Category Archives: ARC

Introducing SPO(G)

SPO(G) is not a new syntax, nor a format or a protocol. It is, however, a syntactic profile and a convention.

<sparql xmlns="http://www.w3.org/2005/sparql-results#">
  <head>
    <variable name="g"/>
    <variable name="s"/>
    <variable name="p"/>
    <variable name="o"/>
  </head>
  <results>
    ...
  </results>
</sparql>

I have previously written about exchange of named RDF graphs through the use of quads-in-zips, and while that approach works just fine, it needs to be implemented on both sides of the exchange.

This is also true for SPO(G), but with SPARQL implementations being widespread, the export side is already in place all around the web, and the import side is quite easily implemented — I have sent an implementation of SPARQLXMLResultLoader for ARC to bengee, and while he is also busy working on a streaming serialiser, it seems likely it’ll be a part of a coming release of ARC.

As can be seen from the example, SPO(G) is simply a constrained SPARQL Query Results XML Format: It needs to have three or four variables, s, p, and o must be present, with g being optional (making it YARS). For all results, all variables must be bound.

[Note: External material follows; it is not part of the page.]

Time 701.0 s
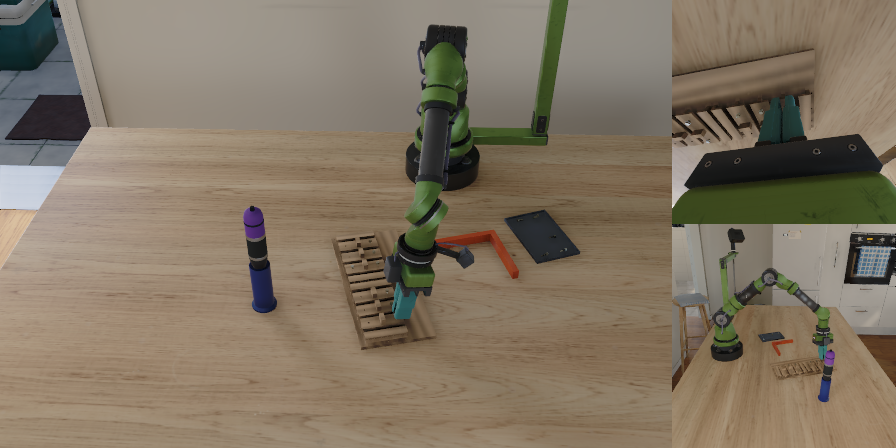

SPO(G) isn’t as compact as quads-in-zips, but there’s no reason for it not to be compressed during exchange, either through a manual process or via the usual gzip-encoding on-the-fly.

I should perhaps write it up properly, but I think I’d rather go off and implement it for Redland.

SPARQL Endpoint

SPARQL

As I hinted to in my post about Named Graph Exchange, and later picked up by Danny, it is possible to create a SPARQL endpoint using ARC with only six lines of PHP — or rather was, as Benjamin Nowack has now announced a suggested update, that makes it possible in only fourthree lines:

include_once('path/to/arc/ARC2.php');
$ep = ARC2::getStoreEndpoint(array(...));
$ep->go();

The same announcement, the ARC Release Notes and Change Log, and Benjamins post about his cool data wiki also mentions the new ARC plugin system, that I helped take off.

My plugin submission is essentially a SPARQL client, making it possible to use ARC for accessing remote SPARQL endpoints: ARC2::RemoteEndpointPlugin

The plugin works, in that it supports the read-only query types SELECT, CONSTRUCT, DESCRIBE, and ASK, but not yet the ones that write, since the ARC class that does HTTP only speaks GET at the moment.

The plugin homepage doubles as its documentation — it contains an example of how to use the plugin: Basically just like with a regular ARC2::Store, only with a simpler configuration — only a SPARQL endpoint URL is needed.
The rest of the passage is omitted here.